Now, I think this is a bug, though you may disagree. The text inside my file is 
perfectly valid iso-8859-1 encoded bytes, which I would like to be able to 
rescue and re-encode into UTF-8, because I want my application to be smart like 
that. I think Spark should give me the raw broken string so I can re-encode, 
but I can't get at the original bytes in order to guess at what the source 
encoding might be, as they have already been replaced. I'm dealing with data 
from some CDN access logs which are to put it nicely diversely encoded, but I 
think a use case Spark should fully support. So, my suggested fix, which I'd 
like some guidance, is to change {{textFile}} to spit out broken strings by not 
using {{Text}}'s UTF-8 encoding.

Further compounding this issue is that my application is actually in PySpark, 
but we can talk about how bytes fly through to Scala land after this if we 
agree that this is an issue at all. 


> Broken UTF-8 encoded data gets character replacements and thus can't be 
> "fixed"
> -------------------------------------------------------------------------------
>
>                 Key: SPARK-1849
>                 URL: https://issues.apache.org/jira/browse/SPARK-1849
>             Project: Spark
>          Issue Type: Bug
>            Reporter: Harry Brundage
>             Fix For: 1.0.0, 0.9.1
>
>         Attachments: encoding_test
>
>
> I'm trying to process a file which isn't valid UTF-8 data inside hadoop using 
> Spark via {{sc.textFile()}}. Is this possible, and if not, is this a bug that 
> we should fix? It looks like {{HadoopRDD}} uses 
> {{org.apache.hadoop.io.Text.toString}} on all the data it ever reads, which I 
> believe replaces invalid UTF-8 byte sequences with the UTF-8 replacement 
> character, \uFFFD. Some example code mimicking what {{sc.textFile}} does 
> underneath:
> {code}
> scala> sc.textFile(path).collect()(0)
> res8: String = ?pple
> scala> sc.hadoopFile(path, classOf[TextInputFormat], classOf[LongWritable], 
> classOf[Text]).map(pair => pair._2.toString).collect()(0).getBytes()

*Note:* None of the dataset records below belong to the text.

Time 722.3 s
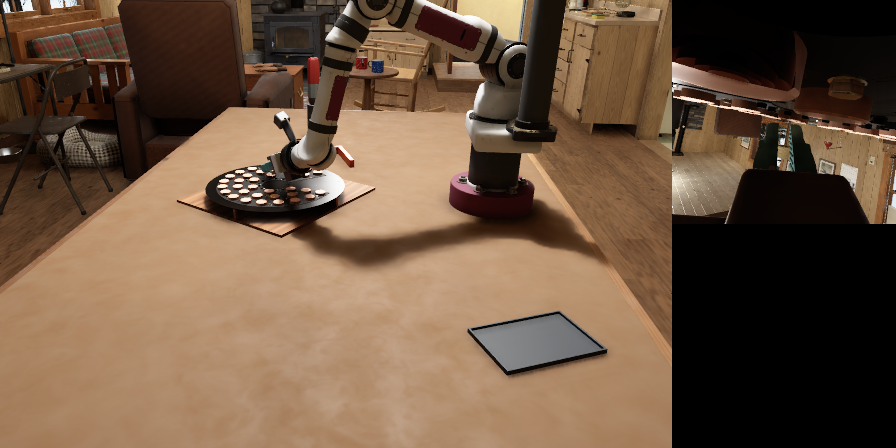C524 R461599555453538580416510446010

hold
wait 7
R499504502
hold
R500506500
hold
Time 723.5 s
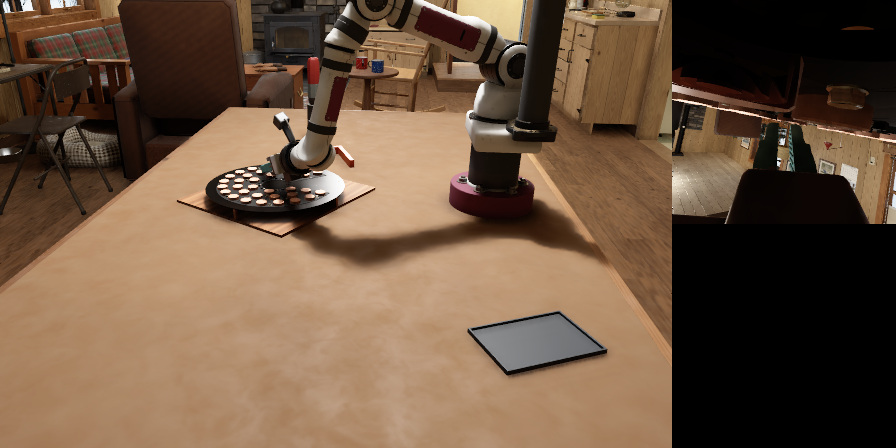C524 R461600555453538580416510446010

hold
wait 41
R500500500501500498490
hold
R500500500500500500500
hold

> res9: Array[Byte] = Array(-17, -65, -67, 112, 112, 108, 101)
> scala> sc.hadoopFile(path, classOf[TextInputFormat], classOf[LongWritable], 
> classOf[Text]).map(pair => pair._2.getBytes).collect()(0)
> res10: Array[Byte] = Array(-60, 112, 112, 108, 101)
> {code}
> In the above example, the first two snippets show the string representation 
> and byte representation of the example line of text. The string shows a 
> question mark for the replacement character and the bytes reveal the 
> replacement character has been swapped in by {{Text.toString}}. The third 
> snippet shows what happens if you call {{getBytes}} on the {{Text}} object 
> which comes back from hadoop land: we get the real bytes in the file out.
> Now, I think this is a bug, though you may disagree. The text inside my file 
> is perfectly valid iso-8859-1 encoded bytes, which I would like to be able to 
> rescue and re-encode into UTF-8, because I want my application to be smart 
> like that. I think Spark should give me the raw broken string so I can 
> re-encode, but I can't get at the original bytes in order to guess at what 
> the source encoding might be, as they have already been replaced. I'm dealing 
> with data from some CDN access logs which are to put it nicely diversely 
> encoded, but I think a use case Spark should fully support. So, my suggested 
> fix, which I'd like some guidance, is to change {{textFile}} to spit out 
> broken strings by not using {{Text}}'s UTF-8 encoding.
> Further compounding this issue is that my application is actually in PySpark, 
> but we can talk about how bytes fly through to Scala land after this if we 
> agree that this is an issue at all.